= Murder of Nia Glassie =

2007 New Zealand murder

Nia Marie Glassie was a three-year-old girl who was violently abused and eventually killed by her mother's boyfriend and his brother in Rotorua, New Zealand. Her death in 2007 sparked a high-profile criminal investigation and subsequent murder trial, and caused major outrage throughout the country.

By the end of 2008, Nia's mother Lisa Michelle Kuka was found guilty on two counts of manslaughter, and Kuka's partner, Wiremu Curtis, and his brother, Michael, were convicted of murder. The Curtis brothers were given life sentences.

== Abuse and death ==
Nia was subject to extensive physical abuse for weeks, possibly even months, before being admitted to hospital and dying of brain injuries on 3 August 2007. The court concluded that in addition to having had chunks of wood dropped on her and wrestling moves copied from a computer game practised on her, she had been kicked, beaten, slapped, jumped on, held over a burning fire, spat on, placed into a clothes dryer spinning at top heat for up to 30 minutes, folded into a sofa and sat on, shoved into piles of rubbish, dragged through a sandpit half-naked, flung against a wall, dropped from a height onto the floor, and whirled rapidly on an outdoor rotary clothes line until thrown off.

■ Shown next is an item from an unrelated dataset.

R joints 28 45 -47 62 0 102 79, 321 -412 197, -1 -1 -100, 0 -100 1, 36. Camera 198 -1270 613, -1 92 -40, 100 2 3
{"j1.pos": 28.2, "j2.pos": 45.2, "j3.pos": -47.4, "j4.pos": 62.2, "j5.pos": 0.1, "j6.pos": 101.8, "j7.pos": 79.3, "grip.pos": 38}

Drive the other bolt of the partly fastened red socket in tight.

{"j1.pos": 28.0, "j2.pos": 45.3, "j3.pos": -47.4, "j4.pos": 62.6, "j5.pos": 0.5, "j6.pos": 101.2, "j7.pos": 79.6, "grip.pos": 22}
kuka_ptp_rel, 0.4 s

At the time, her mother, 34-year-old Lisa Michelle Kuka, told the hospital her injuries were the result of her falling off her partner's (then 17-year-old Wiremu Te Aroha Te Whanau Curtis) shoulders. It later emerged that her central North Island family, which was celebrating a 21st birthday, waited 36 hours after the toddler lapsed into a coma on the floor before taking her to the hospital. Lisa was seen in clubs during her daughter's hospitalization. During the trial, a doctor told the court that if the little girl had been taken to hospital as soon as she was unconscious, she would have likely survived.

== Trial ==
After a four-week-long trial ending in November 2008, Nia's mother, Lisa Michelle Kuka, 35, was found guilty of two counts of manslaughter: one for failing to obtain medical treatment for the toddler before her death in August 2007, and one for failing to protect her. Kuka's partner Wiremu Curtis, 19, and his brother Michael, 22, were found guilty of murder and sentenced to life in prison. Nia's cousin Michael Pearson, 20, and Michael Curtis's partner Oriwa Kemp, 18, were found not guilty on manslaughter charges but were convicted of child cruelty. The presiding judge, Judith Potter, openly wept as she delivered the sentences and after thanking equally affected shaken jurors for coping with the case went so far as to offer them counselling.

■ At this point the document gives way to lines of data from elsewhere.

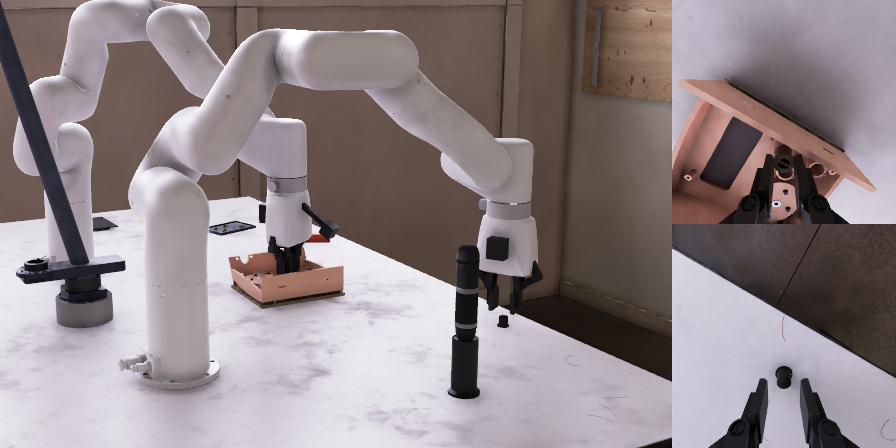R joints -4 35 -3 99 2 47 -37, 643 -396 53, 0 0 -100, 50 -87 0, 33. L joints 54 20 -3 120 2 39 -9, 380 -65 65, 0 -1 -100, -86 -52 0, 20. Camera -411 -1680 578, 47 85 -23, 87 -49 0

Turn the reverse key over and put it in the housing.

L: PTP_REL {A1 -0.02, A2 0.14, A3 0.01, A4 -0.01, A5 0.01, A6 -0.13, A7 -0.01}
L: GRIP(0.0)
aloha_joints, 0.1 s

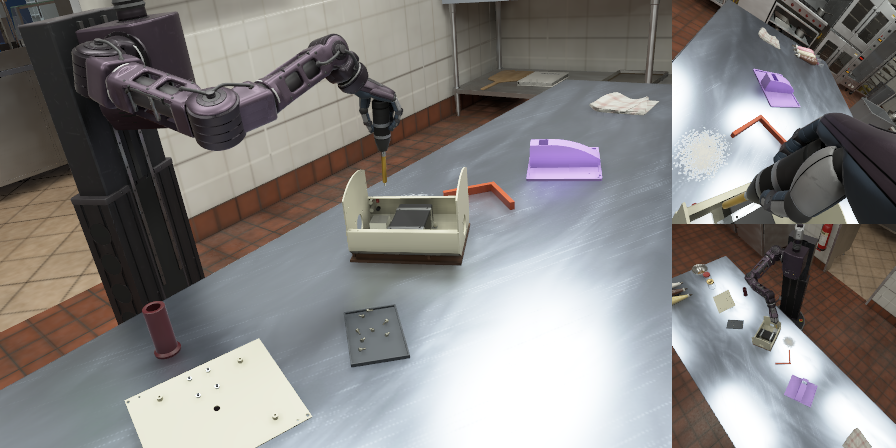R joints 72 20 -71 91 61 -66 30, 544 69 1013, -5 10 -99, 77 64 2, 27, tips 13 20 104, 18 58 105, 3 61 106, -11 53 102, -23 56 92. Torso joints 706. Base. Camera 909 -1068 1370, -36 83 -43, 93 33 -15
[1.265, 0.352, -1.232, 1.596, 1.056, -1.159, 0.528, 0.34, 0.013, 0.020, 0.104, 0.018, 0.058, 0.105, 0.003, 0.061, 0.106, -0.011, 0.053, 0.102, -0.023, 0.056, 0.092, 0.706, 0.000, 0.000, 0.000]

William Curtis, the father of the Curtis brothers, also faced charges for the alleged abuse of Nia concerning an earlier alleged incident but as of November 2008 no trial date had been set for him.

== Aftermath ==
Nia's abuse became the subject of various campaigns against violence and cruelty to children in New Zealand. Prime Minister Helen Clark said she could not believe that a child could suffer like that without anybody knowing about it and encouraged New Zealanders to report child abuse. In fact many in the community blame the culture of "not wanting to nark" or inform the police of domestic violence matters as one of the prime contributors to Nia's death. For example, one of the prosecution witnesses Rawhiti Simiona, a neighbour to the house where Nia suffered, told New Zealand television he regretted not calling the police when he saw the toddler being swung on the clothes line.

A distinctive picture of Nia wearing white and yellow in a blue Disney themed car seat has been used to identify child-abuse related stories in the New Zealand media, with Nia literally becoming a poster-child.

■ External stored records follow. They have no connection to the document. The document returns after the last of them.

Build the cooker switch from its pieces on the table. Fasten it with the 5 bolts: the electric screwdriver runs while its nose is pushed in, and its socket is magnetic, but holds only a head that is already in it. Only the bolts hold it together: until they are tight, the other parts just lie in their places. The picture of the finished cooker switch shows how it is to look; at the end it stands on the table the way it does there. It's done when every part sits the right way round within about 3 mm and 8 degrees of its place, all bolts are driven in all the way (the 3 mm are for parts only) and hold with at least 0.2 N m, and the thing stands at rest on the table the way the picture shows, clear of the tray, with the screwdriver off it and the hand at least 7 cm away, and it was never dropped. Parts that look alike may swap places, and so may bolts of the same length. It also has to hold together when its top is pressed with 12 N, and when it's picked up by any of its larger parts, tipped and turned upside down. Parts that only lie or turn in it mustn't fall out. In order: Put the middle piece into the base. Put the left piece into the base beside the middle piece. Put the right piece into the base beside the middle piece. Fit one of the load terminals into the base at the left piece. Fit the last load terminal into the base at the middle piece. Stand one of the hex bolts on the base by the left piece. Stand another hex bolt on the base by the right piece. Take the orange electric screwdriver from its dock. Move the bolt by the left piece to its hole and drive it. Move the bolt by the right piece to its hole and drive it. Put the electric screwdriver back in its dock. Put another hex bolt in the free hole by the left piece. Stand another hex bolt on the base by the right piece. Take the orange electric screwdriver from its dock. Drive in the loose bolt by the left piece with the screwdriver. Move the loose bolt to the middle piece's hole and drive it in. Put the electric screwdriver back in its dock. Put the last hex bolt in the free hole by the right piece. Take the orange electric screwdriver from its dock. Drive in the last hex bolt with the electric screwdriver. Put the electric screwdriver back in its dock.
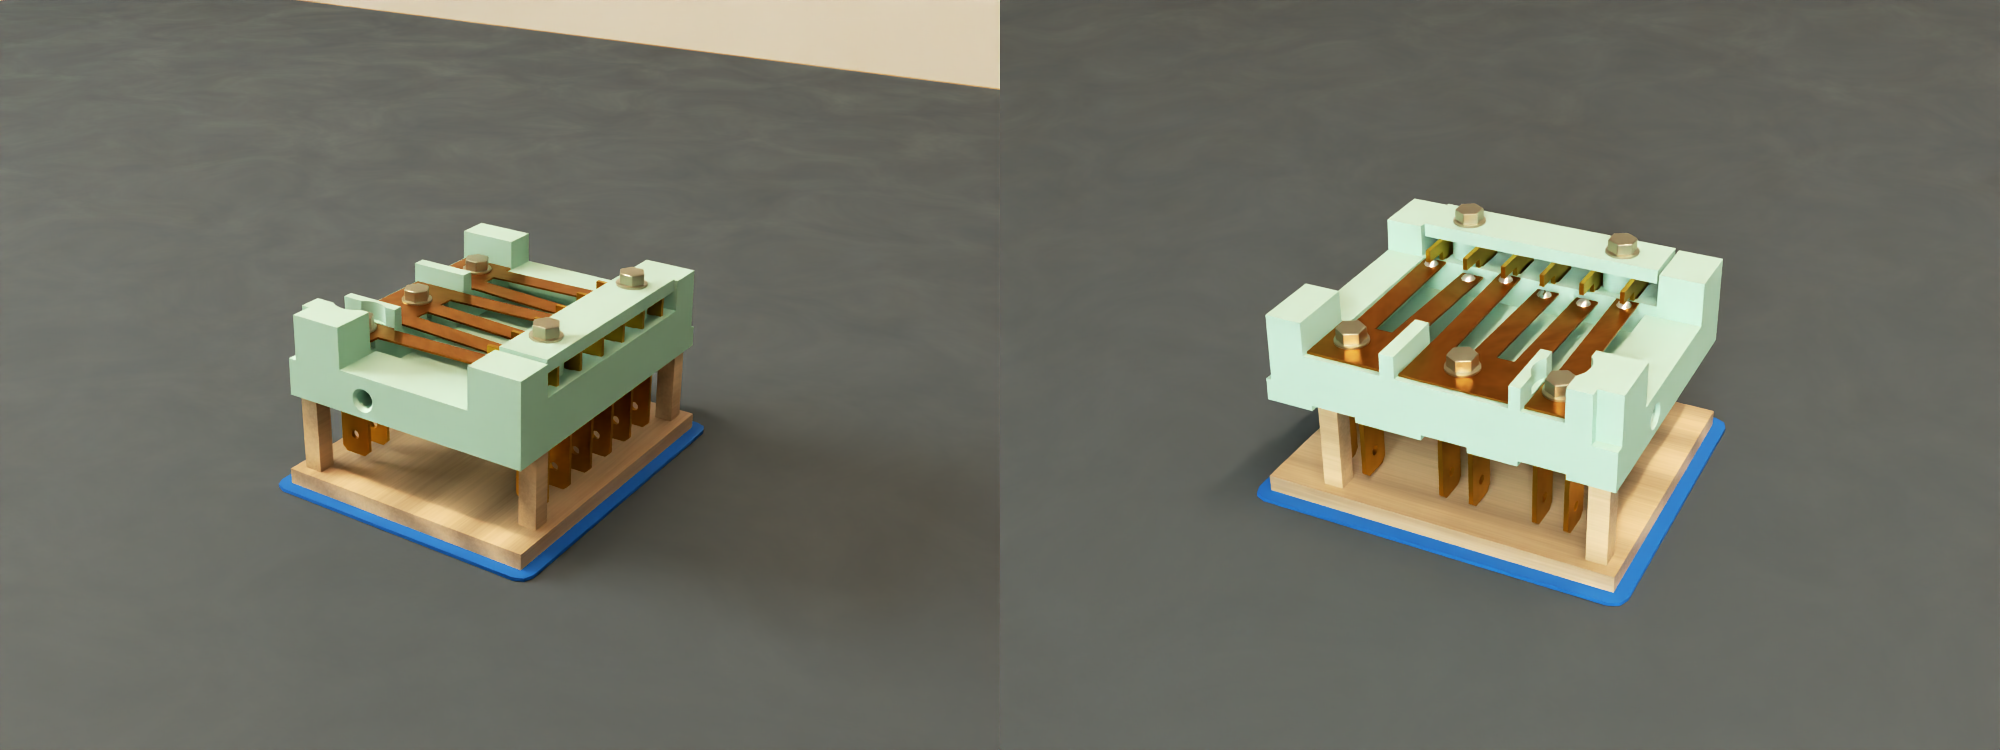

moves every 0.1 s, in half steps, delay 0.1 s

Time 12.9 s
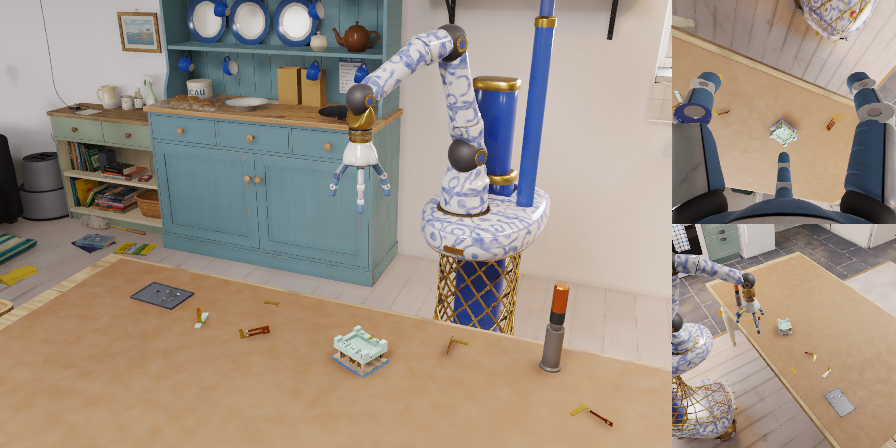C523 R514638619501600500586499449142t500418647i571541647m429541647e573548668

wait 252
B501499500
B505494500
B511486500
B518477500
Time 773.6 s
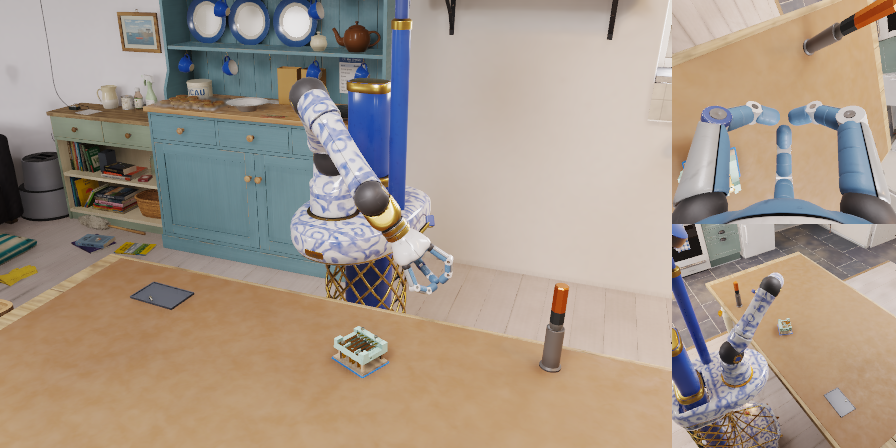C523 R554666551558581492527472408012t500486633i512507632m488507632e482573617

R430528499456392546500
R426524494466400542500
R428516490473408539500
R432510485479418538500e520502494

In late 2011, Nia's father's sister Matakapua Glassie was shot and seriously wounded outside Tokoroa police station by her ex-partner, who was later found dead. In 2012, Michael Pearson was sentenced to 2 months jail for a number of charges, including breaching bail. In 2014, Nia's mother Lisa was paroled, but recalled on 22 August 2016. She was expected to be re-paroled in 2017. Oriwa Kemp went on to have multiple children taken into care.